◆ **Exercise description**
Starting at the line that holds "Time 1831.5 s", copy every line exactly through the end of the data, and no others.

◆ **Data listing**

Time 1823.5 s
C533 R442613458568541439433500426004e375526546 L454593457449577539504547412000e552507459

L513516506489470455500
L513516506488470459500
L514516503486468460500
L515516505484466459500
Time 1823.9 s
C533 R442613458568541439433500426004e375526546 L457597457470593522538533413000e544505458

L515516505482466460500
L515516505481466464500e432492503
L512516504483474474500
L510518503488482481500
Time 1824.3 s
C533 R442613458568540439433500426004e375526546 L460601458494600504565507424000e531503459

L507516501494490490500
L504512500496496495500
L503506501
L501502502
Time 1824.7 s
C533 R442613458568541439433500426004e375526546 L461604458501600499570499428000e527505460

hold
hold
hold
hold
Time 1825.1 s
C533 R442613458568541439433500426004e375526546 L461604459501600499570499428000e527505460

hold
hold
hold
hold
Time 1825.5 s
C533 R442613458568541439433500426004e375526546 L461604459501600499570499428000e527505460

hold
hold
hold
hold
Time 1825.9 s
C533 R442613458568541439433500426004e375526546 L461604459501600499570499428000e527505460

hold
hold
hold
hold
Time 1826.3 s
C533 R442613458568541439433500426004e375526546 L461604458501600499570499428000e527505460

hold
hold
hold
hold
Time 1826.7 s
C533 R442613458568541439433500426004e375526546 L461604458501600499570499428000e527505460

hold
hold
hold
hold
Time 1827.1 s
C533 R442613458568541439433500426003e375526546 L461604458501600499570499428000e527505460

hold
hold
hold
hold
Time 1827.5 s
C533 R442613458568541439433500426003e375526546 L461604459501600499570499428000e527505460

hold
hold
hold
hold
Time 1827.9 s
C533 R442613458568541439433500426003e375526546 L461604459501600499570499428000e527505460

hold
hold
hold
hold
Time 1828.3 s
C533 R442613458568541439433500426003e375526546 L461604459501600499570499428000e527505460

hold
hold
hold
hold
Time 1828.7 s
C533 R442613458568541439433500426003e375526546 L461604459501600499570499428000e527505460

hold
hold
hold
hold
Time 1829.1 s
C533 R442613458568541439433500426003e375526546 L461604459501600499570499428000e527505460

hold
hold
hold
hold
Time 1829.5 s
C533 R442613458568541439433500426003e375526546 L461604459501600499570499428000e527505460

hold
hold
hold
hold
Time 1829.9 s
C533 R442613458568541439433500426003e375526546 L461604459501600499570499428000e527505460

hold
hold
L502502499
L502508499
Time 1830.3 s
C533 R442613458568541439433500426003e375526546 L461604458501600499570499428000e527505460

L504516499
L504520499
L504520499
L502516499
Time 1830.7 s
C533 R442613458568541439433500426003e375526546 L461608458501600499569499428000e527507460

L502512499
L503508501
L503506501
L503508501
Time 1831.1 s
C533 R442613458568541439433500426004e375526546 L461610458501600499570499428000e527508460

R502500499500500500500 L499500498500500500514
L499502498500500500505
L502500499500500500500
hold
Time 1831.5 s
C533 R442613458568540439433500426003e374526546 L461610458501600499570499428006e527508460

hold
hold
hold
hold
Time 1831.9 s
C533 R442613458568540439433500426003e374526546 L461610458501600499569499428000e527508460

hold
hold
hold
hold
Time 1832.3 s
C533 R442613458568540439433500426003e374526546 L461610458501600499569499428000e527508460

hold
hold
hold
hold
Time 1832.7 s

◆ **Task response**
Time 1831.5 s
C533 R442613458568540439433500426003e374526546 L461610458501600499570499428006e527508460

hold
hold
hold
hold
Time 1831.9 s
C533 R442613458568540439433500426003e374526546 L461610458501600499569499428000e527508460

hold
hold
hold
hold
Time 1832.3 s
C533 R442613458568540439433500426003e374526546 L461610458501600499569499428000e527508460

hold
hold
hold
hold
Time 1832.7 s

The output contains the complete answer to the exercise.